„Intimiteit tussen homo’s ligt gevoelig”
DEN HAAG. Vrouwen, 70-minners, hoger opgeleiden, niet-religieuzen en PvdA/VVD/SP/D66-stemmers staan relatief positief tegenover lesbiennes, homo’s, biseksuelen en transgenders (LHBT). Daarentegen zijn religieuze mensen, 70-plussers en mensen die op de ChristenUnie of overige kleine partijen stemmen twee keer zo negatief als de gemiddelde burger.
Dat is de conclusie van een maandag gepubliceerd onderzoek van het Sociaal en Cultureel Planbureau (SCP). Het SCP onderzoekt elke twee jaar de houding van Nederlanders ten opzichte van LHBT-personen. Het instituut onderzoekt daarbij of het onderwerp binnen bepaalde bevolkingsgroepen afwijkt van de algemene opvattingen.

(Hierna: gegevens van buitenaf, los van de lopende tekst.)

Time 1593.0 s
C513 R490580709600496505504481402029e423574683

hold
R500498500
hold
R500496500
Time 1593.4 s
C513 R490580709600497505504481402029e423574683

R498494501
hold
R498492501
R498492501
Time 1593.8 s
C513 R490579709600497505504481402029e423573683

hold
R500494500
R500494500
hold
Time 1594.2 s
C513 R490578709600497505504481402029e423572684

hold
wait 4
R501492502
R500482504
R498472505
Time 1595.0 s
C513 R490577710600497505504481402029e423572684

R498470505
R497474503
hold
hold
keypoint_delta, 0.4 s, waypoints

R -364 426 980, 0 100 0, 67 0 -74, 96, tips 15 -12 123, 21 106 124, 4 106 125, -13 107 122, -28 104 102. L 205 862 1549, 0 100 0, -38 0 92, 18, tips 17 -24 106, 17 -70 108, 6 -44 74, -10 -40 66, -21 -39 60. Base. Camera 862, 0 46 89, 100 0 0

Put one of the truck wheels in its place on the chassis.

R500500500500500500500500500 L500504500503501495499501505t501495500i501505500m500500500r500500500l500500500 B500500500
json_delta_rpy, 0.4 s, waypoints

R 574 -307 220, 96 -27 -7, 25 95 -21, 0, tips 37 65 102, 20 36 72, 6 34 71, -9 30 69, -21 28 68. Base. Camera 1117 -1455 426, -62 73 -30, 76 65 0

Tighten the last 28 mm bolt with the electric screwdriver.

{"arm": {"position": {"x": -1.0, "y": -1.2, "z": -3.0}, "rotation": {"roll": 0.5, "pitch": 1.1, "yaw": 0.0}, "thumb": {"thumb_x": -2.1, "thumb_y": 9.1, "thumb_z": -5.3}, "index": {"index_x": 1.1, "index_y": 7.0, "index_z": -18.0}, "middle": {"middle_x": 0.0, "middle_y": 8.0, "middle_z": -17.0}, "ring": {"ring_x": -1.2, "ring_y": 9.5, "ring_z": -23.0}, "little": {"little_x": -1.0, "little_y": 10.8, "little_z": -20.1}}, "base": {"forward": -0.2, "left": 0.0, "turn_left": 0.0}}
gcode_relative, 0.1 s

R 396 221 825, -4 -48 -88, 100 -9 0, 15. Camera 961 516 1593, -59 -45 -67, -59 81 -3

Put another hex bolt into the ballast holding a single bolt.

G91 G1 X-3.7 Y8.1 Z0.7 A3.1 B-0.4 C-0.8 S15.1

Nederland behoort tot de groep landen waar de bevolking het positiefst over homoseksualiteit denkt. Het aantal mensen dat er positief over denkt, neemt sinds 2008 toe. Nederland staat echter niet meer op de eerste plaats door een toegenomen tolerantie in Spanje, Zweden, IJsland en Denemarken.
Nederlanders staan in het algemeen positief tegenover LHBT-personen, maar intimiteit in de openbare ruimte ligt gevoelig, zoals ook al uit eerdere SCP-onderzoeken bleek. Zo worden twee mannen die in het openbaar zoenen door 35 procent van de bevolking als ”aanstootgevend” beschouwd. Iets minder dan één op de drie (28 procent) heeft er meer moeite mee als zij hand in hand lopen dan wanneer dit een man en een vrouw zijn, aldus het rapport ”Wel trouwen, niet zoenen”.
Toch staan de meeste Nederlanders volgens het SCP-rapport in het algemeen niet negatief tegenover LHBT’s. „Gelijke rechten worden ondersteund en vriendschappen met LHBT’s of homoseksuele docenten zijn geen probleem.”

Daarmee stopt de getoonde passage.